Tuesday, June 11, 2019

Where My Benches At?

The moral of this story is saying yes to things can yield really awesome things for your students. Especially when you say, "Yes, but what if it was More?"

My district started an initiative this year with the goal of connecting businesses to classrooms. They would enlist professionals to collaborate with teachers at the elementary, middle, and high school levels, and together the teachers and business people would create some kind of experience for the students that helped them see how what they are learning connects to the wider world (don't say "real world", our kids live in the real world and school operates there already). Because I'm one of the two teachers at my school who is known to default to "Ok, let's try it" I got asked to volunteer to be a part of the program. The other teacher did too.

We were paired up for Fortis Construction, who is currently employed rebuilding one of our high schools. An educational consultant firm (I think, I'm still not clear on what this third party does) joined in the party too because they wanted to help build a wider curriculum out of whatever we came up with. This was a pilot year, so no one knew anything. I like this, because it means steering can happen more easily. When someone thinks they know exactly where they're going it's harder to change course. We were ground floor, which means everyone was looking at each other going, "I dunno, maybe this?"
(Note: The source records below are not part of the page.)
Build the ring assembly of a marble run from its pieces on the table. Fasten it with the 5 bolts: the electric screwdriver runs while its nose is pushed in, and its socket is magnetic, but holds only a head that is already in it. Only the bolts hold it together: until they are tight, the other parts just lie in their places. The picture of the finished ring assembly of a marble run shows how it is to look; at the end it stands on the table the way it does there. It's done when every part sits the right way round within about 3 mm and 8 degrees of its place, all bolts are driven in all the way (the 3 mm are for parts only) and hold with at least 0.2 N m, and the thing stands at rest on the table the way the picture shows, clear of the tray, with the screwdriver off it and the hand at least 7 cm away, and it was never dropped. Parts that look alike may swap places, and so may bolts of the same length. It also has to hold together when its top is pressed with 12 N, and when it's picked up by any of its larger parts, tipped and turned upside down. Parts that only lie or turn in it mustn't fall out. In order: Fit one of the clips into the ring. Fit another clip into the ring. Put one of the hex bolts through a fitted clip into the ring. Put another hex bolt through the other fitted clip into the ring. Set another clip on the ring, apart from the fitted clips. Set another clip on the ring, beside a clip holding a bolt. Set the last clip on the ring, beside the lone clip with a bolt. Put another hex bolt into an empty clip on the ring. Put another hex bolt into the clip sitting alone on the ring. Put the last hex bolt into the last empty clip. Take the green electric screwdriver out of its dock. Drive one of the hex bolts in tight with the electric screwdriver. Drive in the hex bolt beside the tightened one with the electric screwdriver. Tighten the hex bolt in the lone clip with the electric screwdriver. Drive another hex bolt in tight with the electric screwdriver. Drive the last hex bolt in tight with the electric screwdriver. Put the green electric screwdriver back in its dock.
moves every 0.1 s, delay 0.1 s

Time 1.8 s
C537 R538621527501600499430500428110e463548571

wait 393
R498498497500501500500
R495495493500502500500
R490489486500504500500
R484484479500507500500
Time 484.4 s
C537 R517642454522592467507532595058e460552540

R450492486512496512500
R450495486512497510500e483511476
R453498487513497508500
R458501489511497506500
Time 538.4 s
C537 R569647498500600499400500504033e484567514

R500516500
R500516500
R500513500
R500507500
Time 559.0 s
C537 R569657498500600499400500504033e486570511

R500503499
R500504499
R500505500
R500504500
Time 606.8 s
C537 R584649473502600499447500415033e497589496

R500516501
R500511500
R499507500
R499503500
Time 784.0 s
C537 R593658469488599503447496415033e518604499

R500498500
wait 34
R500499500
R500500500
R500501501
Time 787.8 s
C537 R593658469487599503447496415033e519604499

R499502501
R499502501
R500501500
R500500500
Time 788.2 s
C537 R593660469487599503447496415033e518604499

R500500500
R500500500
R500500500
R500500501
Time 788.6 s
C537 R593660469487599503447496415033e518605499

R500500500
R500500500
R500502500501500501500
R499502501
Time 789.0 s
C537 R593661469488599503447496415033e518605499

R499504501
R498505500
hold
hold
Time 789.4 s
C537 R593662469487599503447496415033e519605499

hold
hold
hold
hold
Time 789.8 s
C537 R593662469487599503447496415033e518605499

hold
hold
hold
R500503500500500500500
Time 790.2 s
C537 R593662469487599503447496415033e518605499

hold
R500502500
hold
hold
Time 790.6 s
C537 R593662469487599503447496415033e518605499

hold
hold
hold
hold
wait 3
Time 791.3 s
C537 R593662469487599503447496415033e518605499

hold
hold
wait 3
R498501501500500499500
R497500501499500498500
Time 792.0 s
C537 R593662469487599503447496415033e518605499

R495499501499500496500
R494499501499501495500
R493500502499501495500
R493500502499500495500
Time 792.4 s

The third party presented us- myself, the other teacher, and Fortis- with a packet of ideas they'd come up with that were "elementary appropriate". The other teacher and I looked at the packet for about five seconds before tossing it aside and asking for the middle or high school packet. You see, the elementary one was fine, or would have been had it not involved our classes. It was experiments in if you make a ramp at this angle how far will the marble roll and such. Fine, but easy. My kids had already made a cardboard arcade at this point. We're past ramp building. During the initial brainstorming session we landed on what is to be key in my project-based learning flow chart from here on out- How can the product be visible and exist in the real world for a real amount of time? This lead the other teacher to suggest a bench. As is, what if our classes designed and built a bench that Fortis, being a construction company, could then build and install? The guys from Fortis looked at us long and hard for a minute and then agreed that yes they could do that. Cool cool. (From here on out I'm going to only be talking about what my kids did because the other teacher dropped out of the project. he had 40 students and a lot going on. No guilt, no complaint. But I wanted the initial idea's credit to go to the proper place.)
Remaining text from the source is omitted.